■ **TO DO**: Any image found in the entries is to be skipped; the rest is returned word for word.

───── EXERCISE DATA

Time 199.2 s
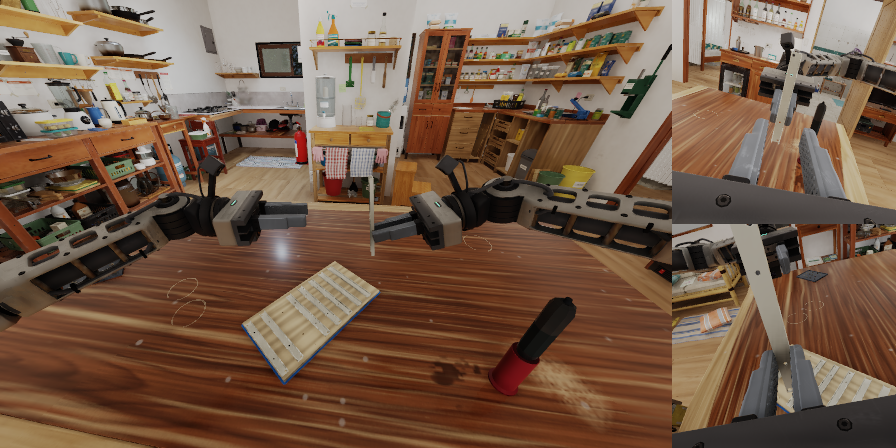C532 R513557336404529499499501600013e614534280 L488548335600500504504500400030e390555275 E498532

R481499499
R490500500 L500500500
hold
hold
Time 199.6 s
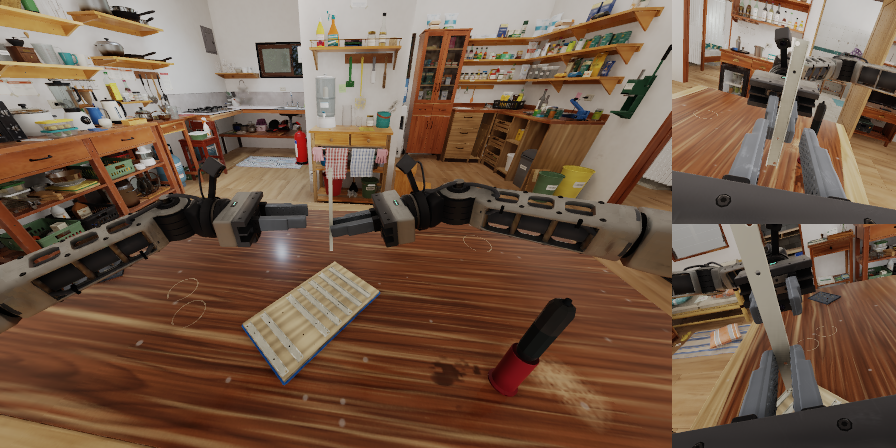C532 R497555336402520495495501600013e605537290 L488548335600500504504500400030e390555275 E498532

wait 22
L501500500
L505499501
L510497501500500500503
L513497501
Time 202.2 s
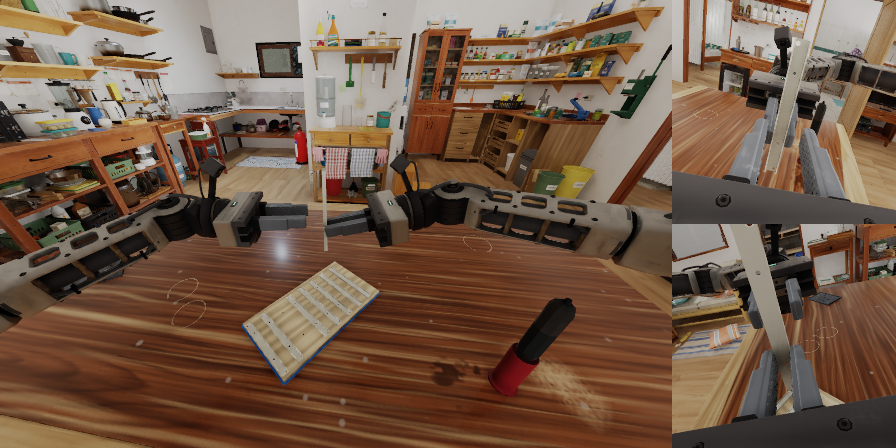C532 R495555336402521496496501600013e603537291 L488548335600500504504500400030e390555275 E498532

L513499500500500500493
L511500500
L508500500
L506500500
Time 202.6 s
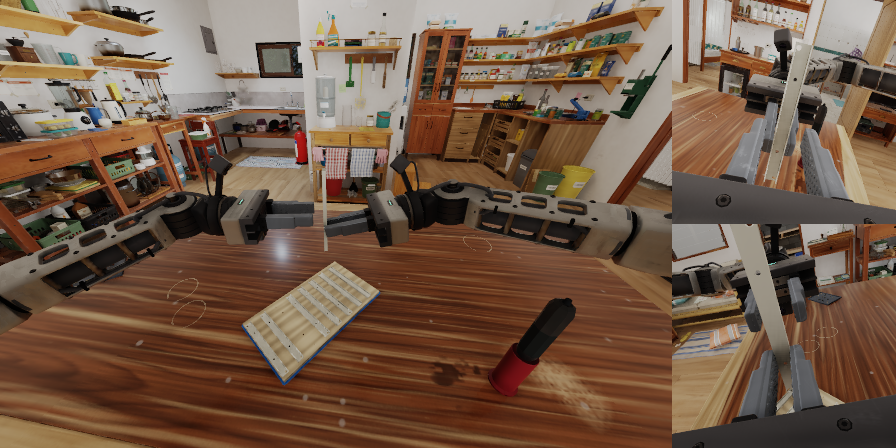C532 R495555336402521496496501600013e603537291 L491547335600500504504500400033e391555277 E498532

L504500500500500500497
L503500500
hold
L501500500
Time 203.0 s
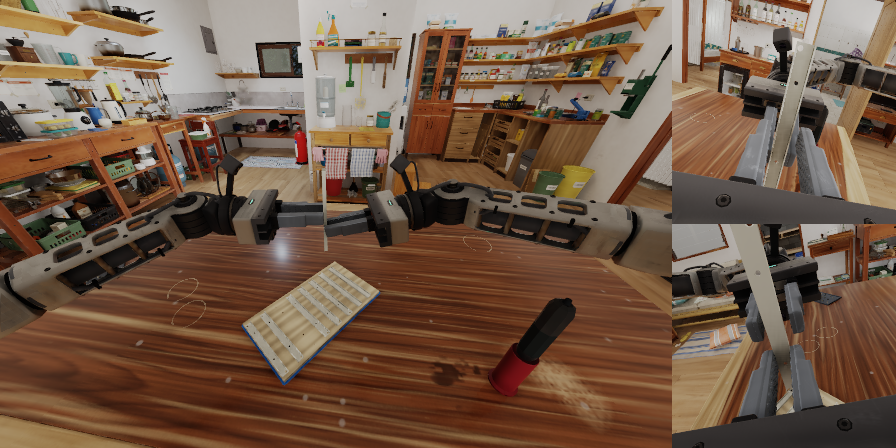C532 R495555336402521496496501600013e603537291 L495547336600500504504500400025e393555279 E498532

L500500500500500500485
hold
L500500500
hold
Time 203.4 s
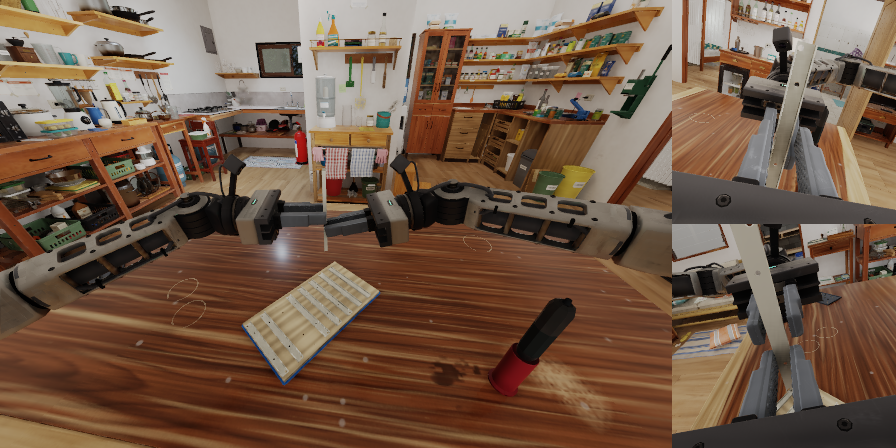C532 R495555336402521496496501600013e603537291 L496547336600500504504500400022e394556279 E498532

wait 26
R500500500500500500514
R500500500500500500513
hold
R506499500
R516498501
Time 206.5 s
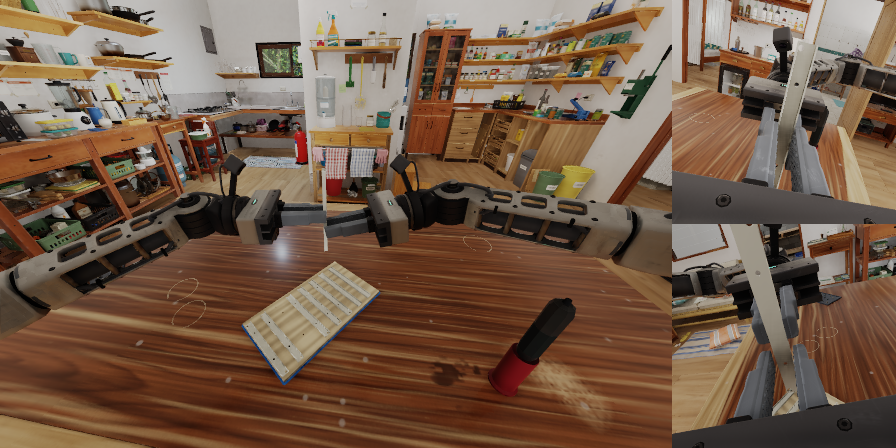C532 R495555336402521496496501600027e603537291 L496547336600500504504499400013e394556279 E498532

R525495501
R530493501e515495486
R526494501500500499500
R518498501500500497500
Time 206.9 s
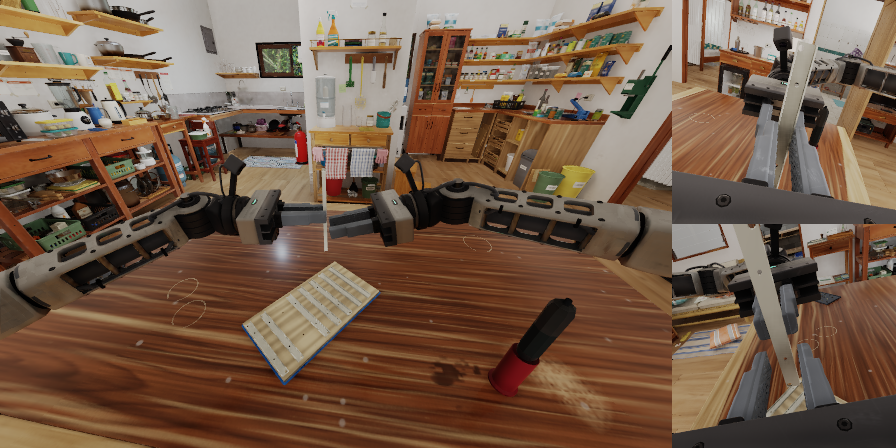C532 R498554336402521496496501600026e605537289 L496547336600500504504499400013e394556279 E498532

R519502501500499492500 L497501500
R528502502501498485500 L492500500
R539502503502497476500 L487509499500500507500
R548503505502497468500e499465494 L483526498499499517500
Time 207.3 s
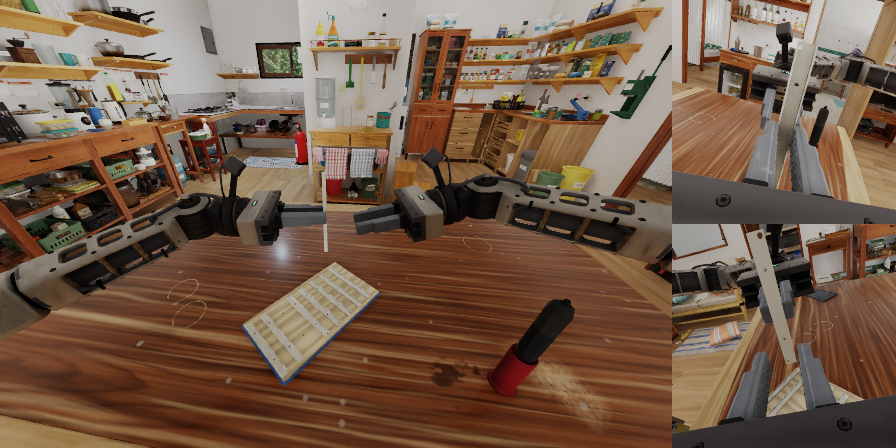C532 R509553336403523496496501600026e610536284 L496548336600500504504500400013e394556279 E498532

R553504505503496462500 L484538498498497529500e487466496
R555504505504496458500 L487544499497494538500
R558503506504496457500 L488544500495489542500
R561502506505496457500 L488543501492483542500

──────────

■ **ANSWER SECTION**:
Time 199.2 s
C532 R513557336404529499499501600013e614534280 L488548335600500504504500400030e390555275 E498532

R481499499
R490500500 L500500500
hold
hold
Time 199.6 s
C532 R497555336402520495495501600013e605537290 L488548335600500504504500400030e390555275 E498532

wait 22
L501500500
L505499501
L510497501500500500503
L513497501
Time 202.2 s
C532 R495555336402521496496501600013e603537291 L488548335600500504504500400030e390555275 E498532

L513499500500500500493
L511500500
L508500500
L506500500
Time 202.6 s
C532 R495555336402521496496501600013e603537291 L491547335600500504504500400033e391555277 E498532

L504500500500500500497
L503500500
hold
L501500500
Time 203.0 s
C532 R495555336402521496496501600013e603537291 L495547336600500504504500400025e393555279 E498532

L500500500500500500485
hold
L500500500
hold
Time 203.4 s
C532 R495555336402521496496501600013e603537291 L496547336600500504504500400022e394556279 E498532

wait 26
R500500500500500500514
R500500500500500500513
hold
R506499500
R516498501
Time 206.5 s
C532 R495555336402521496496501600027e603537291 L496547336600500504504499400013e394556279 E498532

R525495501
R530493501e515495486
R526494501500500499500
R518498501500500497500
Time 206.9 s
C532 R498554336402521496496501600026e605537289 L496547336600500504504499400013e394556279 E498532

R519502501500499492500 L497501500
R528502502501498485500 L492500500
R539502503502497476500 L487509499500500507500
R548503505502497468500e499465494 L483526498499499517500
Time 207.3 s
C532 R509553336403523496496501600026e610536284 L496548336600500504504500400013e394556279 E498532

R553504505503496462500 L484538498498497529500e487466496
R555504505504496458500 L487544499497494538500
R558503506504496457500 L488544500495489542500
R561502506505496457500 L488543501492483542500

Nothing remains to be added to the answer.